Are you split-testing with 5% data in one split?
Let’s say we have a split test enabled on a few of the advertisers and have only 5 % users in one split. In that case, daily reporting the margins, revenues, etc. might not be a good thing to do especially if we see lot of fluctuations. In case of fluctuations, there may be an indication that the 5% or say even 10% data is either not getting “stratified-sampled” well enough (We have observed that many people believe that simple random sampling on large data is good enough to ensure that either split won’t be that unlucky to get all poor quality users) or is too sparse (say having 5 conversions in a day per advertiser) for daily reporting. In the latter case, instead of looking at daily performance, we should look at overall performance over a long period of time, like say 20 days, and should not think that the model is not stable and therefore reject the model completely.
To summarize, we recommend the following:
Use multiple performance metrics to test the model on various aspects.
Make sure that we separate out training and test data in the beginning itself and then learn the discretization scheme or any hyper parameters of the model only from the training data.
Ensure that before we use a prediction model for a new advertiser the model has learnt well enough about the new advertiser by tracking the stability of the performance metrics.
Think carefully before rejecting a model based on split-testing results.

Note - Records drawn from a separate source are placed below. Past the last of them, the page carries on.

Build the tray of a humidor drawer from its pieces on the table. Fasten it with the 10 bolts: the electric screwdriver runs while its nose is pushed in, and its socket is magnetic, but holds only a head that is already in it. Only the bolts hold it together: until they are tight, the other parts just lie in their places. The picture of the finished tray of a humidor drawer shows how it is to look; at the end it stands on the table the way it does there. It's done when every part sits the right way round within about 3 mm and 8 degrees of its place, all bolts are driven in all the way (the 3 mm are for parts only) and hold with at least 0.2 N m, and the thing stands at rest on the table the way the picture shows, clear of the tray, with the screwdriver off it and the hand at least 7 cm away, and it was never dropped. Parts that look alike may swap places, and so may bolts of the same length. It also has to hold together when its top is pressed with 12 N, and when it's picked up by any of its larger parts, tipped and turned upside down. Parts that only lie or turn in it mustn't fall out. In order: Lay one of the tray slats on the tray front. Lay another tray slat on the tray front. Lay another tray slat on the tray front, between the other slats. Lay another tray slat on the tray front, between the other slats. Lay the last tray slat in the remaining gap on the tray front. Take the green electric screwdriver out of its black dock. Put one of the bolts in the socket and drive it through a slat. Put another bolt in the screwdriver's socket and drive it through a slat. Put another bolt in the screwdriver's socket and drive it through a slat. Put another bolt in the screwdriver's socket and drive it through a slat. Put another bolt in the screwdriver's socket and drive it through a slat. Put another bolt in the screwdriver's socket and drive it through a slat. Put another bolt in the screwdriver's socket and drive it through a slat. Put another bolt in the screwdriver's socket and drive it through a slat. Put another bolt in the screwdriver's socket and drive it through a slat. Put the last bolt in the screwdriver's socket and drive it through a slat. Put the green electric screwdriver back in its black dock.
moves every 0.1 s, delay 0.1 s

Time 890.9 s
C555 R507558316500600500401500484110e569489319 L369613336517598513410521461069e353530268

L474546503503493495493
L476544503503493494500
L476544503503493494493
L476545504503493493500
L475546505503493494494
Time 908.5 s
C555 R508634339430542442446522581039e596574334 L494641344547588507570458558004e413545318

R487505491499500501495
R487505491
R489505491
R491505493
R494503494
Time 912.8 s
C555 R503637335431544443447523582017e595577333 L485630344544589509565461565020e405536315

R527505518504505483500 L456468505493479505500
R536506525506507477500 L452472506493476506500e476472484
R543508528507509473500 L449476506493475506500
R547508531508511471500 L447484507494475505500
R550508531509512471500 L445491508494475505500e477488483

Our data science team at RevX is working hard to make sure that we do our stuff correctly. We believe that investing our efforts on our prediction system is the key to the success of the entire ecosystem – A model with increased performance would target the right purchasers at the right time for our advertisers which in-turn would fetch us high revenues and margins and which in-turn would enable us to scale further and which in-turn, again, would fetch us more training data to build an even better model!